October, THURSDAY 6, 1864.

Saturday if noth happins home all the morning in the afternoon i went up to Mrs sanders i spent quite a Plesent time i had tom gentelmen to

FRIDAY, 7.

gallant me home little Alex was my main gallant clear the first morning we have since i have bin here had Chester and i were out  walking after i

SATURDAY, 8.

went to spencers spent quite a Plesent time lovely day i stoped at Mrs burkes and Chesters i started for home about 2 […]  at 6 in the evening we all went to see the torch light Procesion

Annotation 1

On October 7, 1864 the North American and United States Gazette announced a torchlit procession to be held the following day.

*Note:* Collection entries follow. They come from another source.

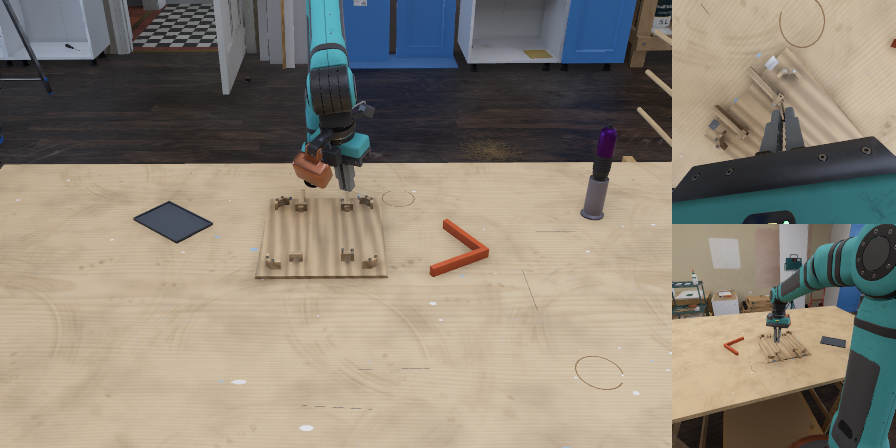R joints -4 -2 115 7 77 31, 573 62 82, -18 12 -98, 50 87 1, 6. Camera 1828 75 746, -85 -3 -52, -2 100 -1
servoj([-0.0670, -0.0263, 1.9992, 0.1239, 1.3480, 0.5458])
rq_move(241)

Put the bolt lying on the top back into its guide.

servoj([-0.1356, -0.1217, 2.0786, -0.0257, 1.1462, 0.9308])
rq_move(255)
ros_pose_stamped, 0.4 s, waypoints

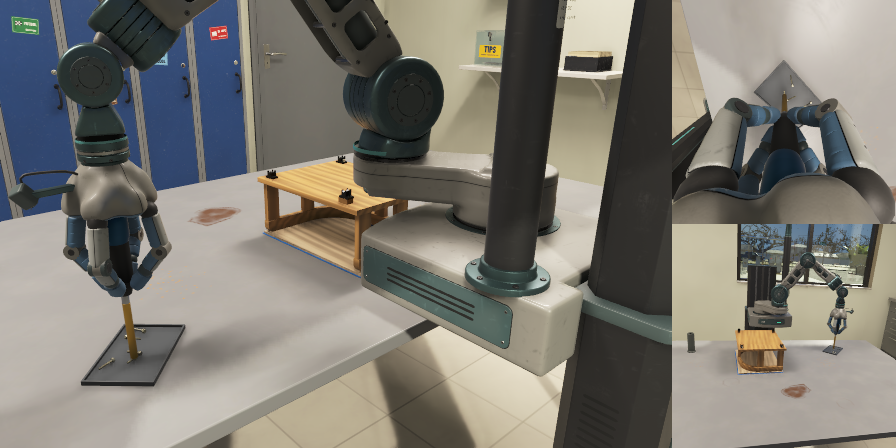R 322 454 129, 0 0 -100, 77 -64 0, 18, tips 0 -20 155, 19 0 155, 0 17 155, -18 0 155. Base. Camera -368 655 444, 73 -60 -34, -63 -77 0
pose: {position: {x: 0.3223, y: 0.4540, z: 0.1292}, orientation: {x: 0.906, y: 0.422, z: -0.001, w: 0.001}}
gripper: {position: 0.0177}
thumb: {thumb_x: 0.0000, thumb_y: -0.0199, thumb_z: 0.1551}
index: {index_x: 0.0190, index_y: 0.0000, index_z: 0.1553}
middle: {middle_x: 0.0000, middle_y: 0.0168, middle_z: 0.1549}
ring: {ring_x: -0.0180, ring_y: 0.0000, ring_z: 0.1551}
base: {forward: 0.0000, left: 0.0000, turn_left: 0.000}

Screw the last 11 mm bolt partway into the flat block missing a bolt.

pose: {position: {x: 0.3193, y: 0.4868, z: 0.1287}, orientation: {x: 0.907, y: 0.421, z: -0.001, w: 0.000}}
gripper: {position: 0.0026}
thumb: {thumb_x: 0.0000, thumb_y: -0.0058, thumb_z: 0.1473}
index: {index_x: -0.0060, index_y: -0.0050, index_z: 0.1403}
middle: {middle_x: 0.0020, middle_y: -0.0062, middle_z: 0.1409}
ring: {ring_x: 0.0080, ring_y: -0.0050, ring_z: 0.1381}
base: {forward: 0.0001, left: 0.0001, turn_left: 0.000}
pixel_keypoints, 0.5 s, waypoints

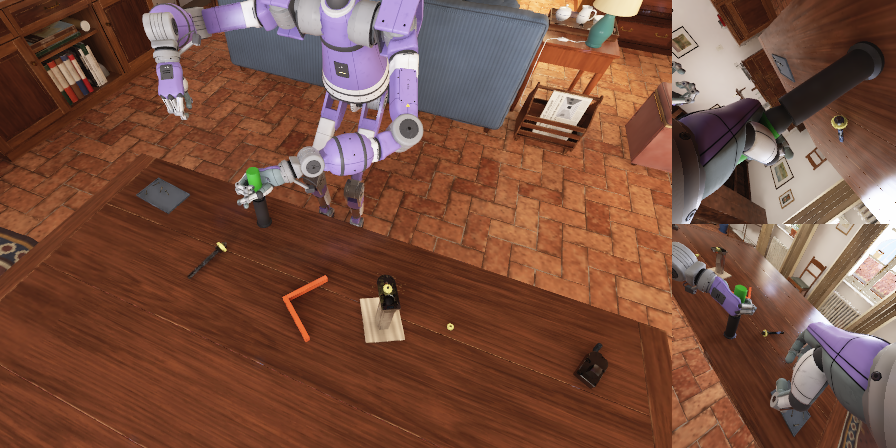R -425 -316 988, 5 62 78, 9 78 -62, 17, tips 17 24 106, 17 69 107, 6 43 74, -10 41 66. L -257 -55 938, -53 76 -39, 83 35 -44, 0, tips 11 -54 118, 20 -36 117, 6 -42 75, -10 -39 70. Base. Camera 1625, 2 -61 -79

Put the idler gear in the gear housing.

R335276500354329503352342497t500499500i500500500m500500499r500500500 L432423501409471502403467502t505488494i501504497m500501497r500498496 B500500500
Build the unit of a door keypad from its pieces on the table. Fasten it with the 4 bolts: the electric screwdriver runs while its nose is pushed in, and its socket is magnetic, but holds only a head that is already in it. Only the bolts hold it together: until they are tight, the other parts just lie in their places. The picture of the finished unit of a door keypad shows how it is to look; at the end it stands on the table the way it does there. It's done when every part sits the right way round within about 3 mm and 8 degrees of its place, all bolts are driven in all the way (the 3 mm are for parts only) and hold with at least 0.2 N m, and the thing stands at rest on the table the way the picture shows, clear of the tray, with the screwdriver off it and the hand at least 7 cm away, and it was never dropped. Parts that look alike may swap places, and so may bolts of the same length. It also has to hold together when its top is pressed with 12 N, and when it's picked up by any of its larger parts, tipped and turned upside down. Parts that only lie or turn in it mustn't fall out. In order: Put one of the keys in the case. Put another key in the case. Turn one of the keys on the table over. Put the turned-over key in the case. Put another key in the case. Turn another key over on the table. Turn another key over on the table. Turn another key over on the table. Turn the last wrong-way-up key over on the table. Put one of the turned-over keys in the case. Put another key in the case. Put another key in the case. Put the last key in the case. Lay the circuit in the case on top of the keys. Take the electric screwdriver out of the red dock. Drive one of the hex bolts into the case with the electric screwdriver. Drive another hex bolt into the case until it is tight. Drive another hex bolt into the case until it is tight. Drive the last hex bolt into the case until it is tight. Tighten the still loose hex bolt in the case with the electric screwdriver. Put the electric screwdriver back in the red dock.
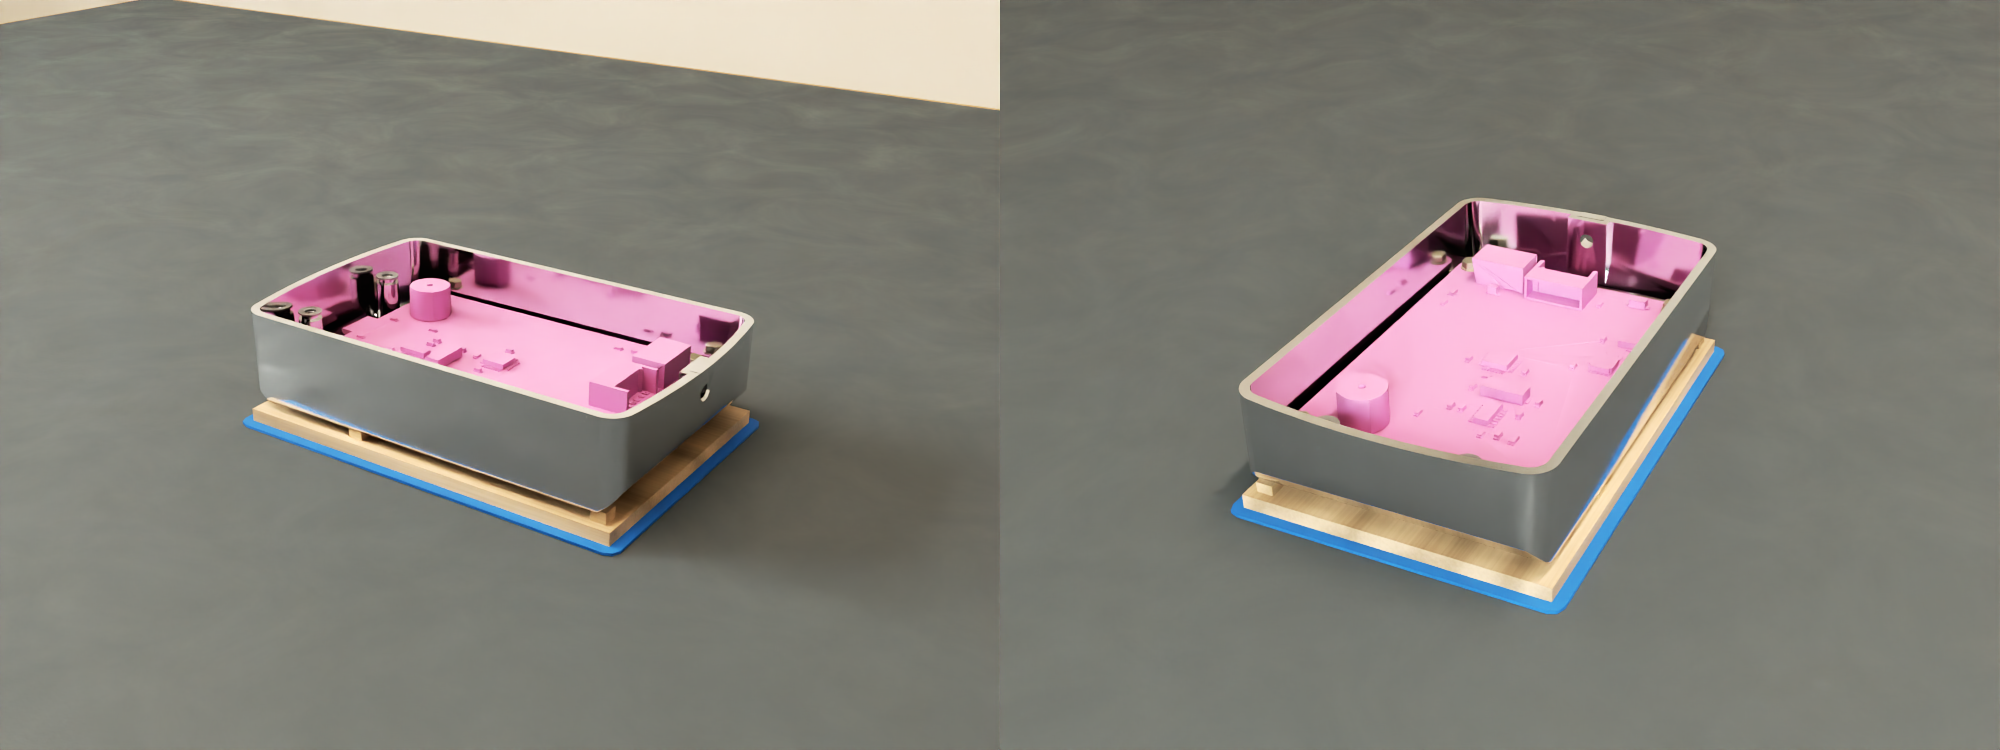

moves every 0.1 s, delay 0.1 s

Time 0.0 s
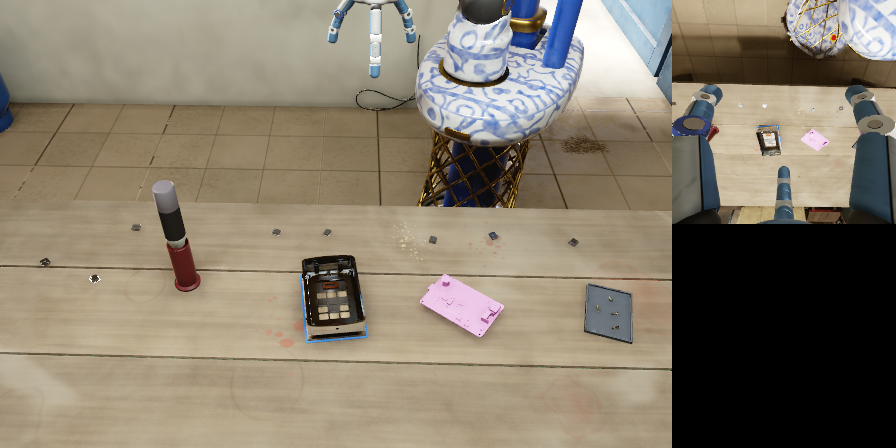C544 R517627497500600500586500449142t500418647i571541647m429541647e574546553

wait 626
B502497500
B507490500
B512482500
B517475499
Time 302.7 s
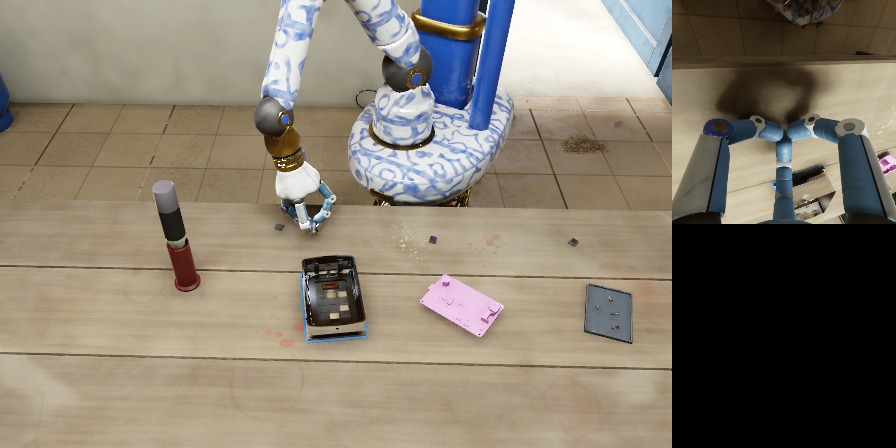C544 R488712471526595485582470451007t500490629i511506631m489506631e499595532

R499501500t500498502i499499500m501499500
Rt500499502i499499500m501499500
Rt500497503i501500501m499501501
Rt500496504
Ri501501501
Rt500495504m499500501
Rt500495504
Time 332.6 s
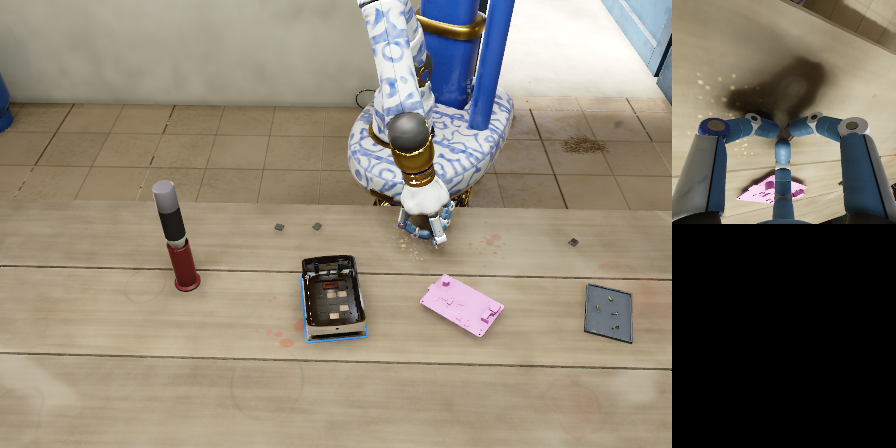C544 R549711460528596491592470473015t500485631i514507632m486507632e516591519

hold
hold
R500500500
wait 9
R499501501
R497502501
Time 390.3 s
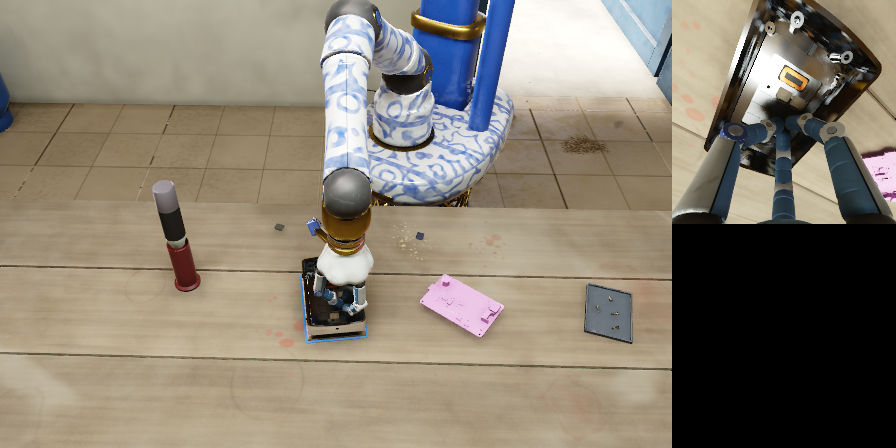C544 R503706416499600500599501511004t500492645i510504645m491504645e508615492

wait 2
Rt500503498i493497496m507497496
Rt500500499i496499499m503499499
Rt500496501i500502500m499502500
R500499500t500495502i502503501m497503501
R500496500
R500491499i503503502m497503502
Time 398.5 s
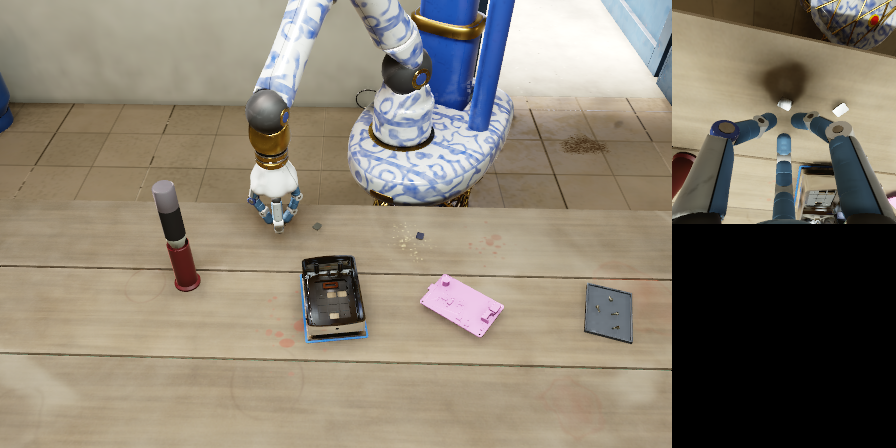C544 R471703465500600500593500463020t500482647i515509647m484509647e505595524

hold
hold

The National Union Party, the party of Abraham Lincoln and Andrew Johnson in the presidential election of 1864, held a large torchlight rally in Independence Square on Saturday night, October 8, 1864.  The in an October 10, 1864 article titled “Union Meeting and Torchlight Procession,” the Public Ledger noted that in addition to former Pennsylvania Governor Johnson and Philadelphia Mayor Henry the rally was attended by “ladies in large numbers.”  The torchlight procession through Philadelphia must have been reminiscent of the marches led and organized by the political clubs such as the Wide Awake prior to the election of 1860.  In his remarks, Mayor Henry stated that the issue before the nation was “between manhood and dishonor,” and went on to call to mind the recently destroyed Pennsylvania city of Chambersburg at the hands of Confederate General Jubal Early in late July of that year.  Henry’s parting words purportedly elicited great cheers from the Philadelphia crowd: “Pennsylvania, if needs be, will cast every ton of her iron hills into the thunderbolts of a just war, but from this time henceforth, not one ounce of her rich ore shall be forged into the brands for manacles for enslaved humanity.”